By Bailey Kreszswick, Staff Reporter

Making the main line sweeter day in and day out, Denise Bones turned a bakery into a small family-owned business.

Since opening Clay’s Creative Corner Bakery in 1990, the 1982 Conestoga alumna, her husband Bill Bones and her mother Barbara Clark have been running the bakery for 33 years. They serve a variety of sweets from cookies and cupcakes to personally decorated cakes.

“I really want everybody who walks in to walk out better than they came in, feeling better and having a smile,” Denise Bones said.

Denise Bones’ father Clayton Clark, passed away a year before the shop’s opening. She decided to name the bakery in his honor.

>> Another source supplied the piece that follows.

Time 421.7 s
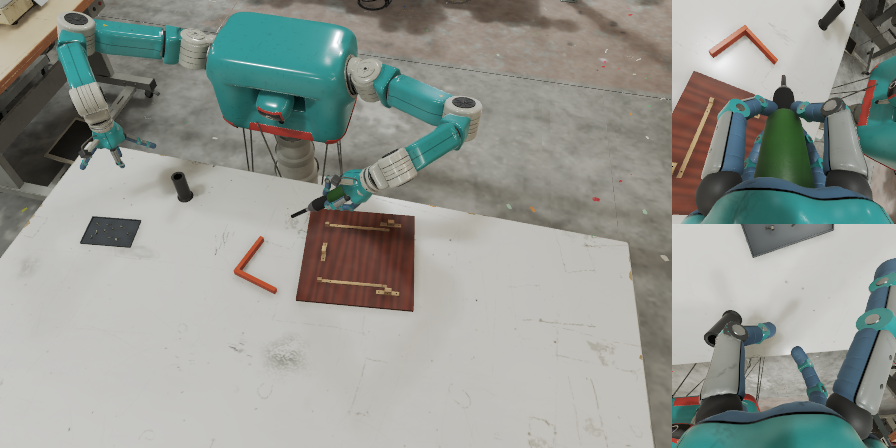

Bones had all five of her children involved in the business, decorating cakes, making pastries and serving customers since the age of 12. In the present, it is still family-run, with the children operating the website as well as continuing to decorate and serve customers.

“The best part of it is that I really do get to see my kids all the time, and we’ve been lucky,” Denise Bones said. “I can know them a lot better, and they know me a lot better as another person as opposed to their mom.”

Alongside making cupcakes and an assortment of pastries, customers know Clay’s Bakery for its personally decorated cakes. The bakery has a team of 20 employees, including three decorators and five bakers, who are trained to turn customers’ ideas into realities.

“We are so custom and so agreeable to change things out and add things in — getting to the point where we could do something for you that might look $1,500 in a picture, but we do it so that you’re just as happy when it’s affordable,” Denise Bones said.

The bakery’s employees enjoy connecting with the community through discussing cake designs and serving customers at the counter.

Clay’s Bakery is open on Wednesdays from 10 a.m–6 p.m., Fridays from 10 a.m.–6 p.m. and Saturdays from 8 a.m.–4 p.m.

“We take it very seriously what we do here as far as just the connection we might make,” Denise Bones said. “Even if it’s for a minute, even for one cake these people have ordered.”

Riddima Pandey

Spatola’s Pizza

By Riddima Pandey, Staff Reporter

With limited knowledge of the food industry, local resident Massimo Spatola never envisioned himself opening a restaurant. Now, he is the owner of seven pizza shops named Spatola’s Pizza located across Pennsylvania.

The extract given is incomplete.